In addition, don’t forget that there are additional questions and answers on Piazza.
I can’t run my program on my own machine. What am I doing wrong?
Nothing! It isn’t possible to run these programs locally unless you install Hadoop, which is a complicated thing to do. Instead, you should follow the procedures we’ve given you to eliminate any syntax errors locally and then test your program on Gradescope.
I understand how to find and eliminate syntax errors, but how can I fully find and eliminate any logic errors? Just seeing how my results compare to the expected results on a single input file isn’t enough.
There are two things you can do:
Add temporary println
statements to your code. If you do so,
Gradescope will include the output of those statements as part
of the results that it displays.
Use option 2b under the Testing and debugging section to substitute your own input file(s) for the default one. In such cases, we don’t tell you if your results are correct, but we do show you the results that your program produces, and you can see if those results are the ones that you would expect for the input file that you upload.
Can we assume that each user has a single record in the data set?
Yes. Each user has one record that contains all of their information.
I’m getting an error about types (either a ClassCastException
or another message indicating incompatible types). Why is this
happening?
Make sure that the types are correct in the headers of your mapper
and reducer classes, and in the headers of the map()
and
reduce()
methods. In particular:
Make sure that your mapper classes have an input-key type of
either LongWritable
or Object
. Because the mappers obtain
their data from text files, the key is an offset from the
beginning of the text file, and the map-reduce framework uses
the type LongWritable
for those offsets.
However, because we ignore these offsets, it’s fine to just
use the Object
type for the input-key type, since any type
of object can be assigned to a parameter of type Object
.
Make sure that your map()
method has a header in which the
types of the key
and value
parameters match the first
two types in the header of the class.
Make sure that your reducer classes – and their reduce()

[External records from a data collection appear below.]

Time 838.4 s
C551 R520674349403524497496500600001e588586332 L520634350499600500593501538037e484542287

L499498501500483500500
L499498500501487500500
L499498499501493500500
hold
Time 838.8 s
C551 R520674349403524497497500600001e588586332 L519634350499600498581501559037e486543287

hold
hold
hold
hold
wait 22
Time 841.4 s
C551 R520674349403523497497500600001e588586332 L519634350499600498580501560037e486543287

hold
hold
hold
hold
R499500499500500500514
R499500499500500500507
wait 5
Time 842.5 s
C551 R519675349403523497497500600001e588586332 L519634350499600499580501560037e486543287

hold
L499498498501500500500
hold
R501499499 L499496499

methods – have input types that match the output types of the
corresponding mapper class. For example, if the mapper has
output types of Text
and IntWritable
, the corresponding
reducer should have input types of Text
and IntWritable
,
and its reduce()
method should have a key
parameter of
type Text
and a values
parameter of type
Iterable<IntWritable>
.
In addition, make sure that your main()
method specifies the
correct types for the output keys and output values of your
mapper(s) and reducer(s).
See the lecture notes for more details and examples.
All of my reducer values appear to be the same. Why is this?
There is a subtlety in the way that the Iterable<T>
of values
passed to the reducer method is handled. Since there could
potentially be many items in the Iterable<T>
, Java uses the same
memory to serve each value to the reducer function
one-by-one. This means that if you use a for-each loop over the
Iterable<T>
and try to save each value in memory (such as in an
array), you will end up with an array all containing a reference
to the same value. See
here
for more information.
To avoid this, it’s worth noting that you shouldn’t really need to
save the values of the Iterable<T>
in memory anyway. You should
process them one by one and use them to update variables that are
local your method.
The results that the Autograder is displaying appear to be the output of my mapper, rather than the output of my reducer. Why would that be?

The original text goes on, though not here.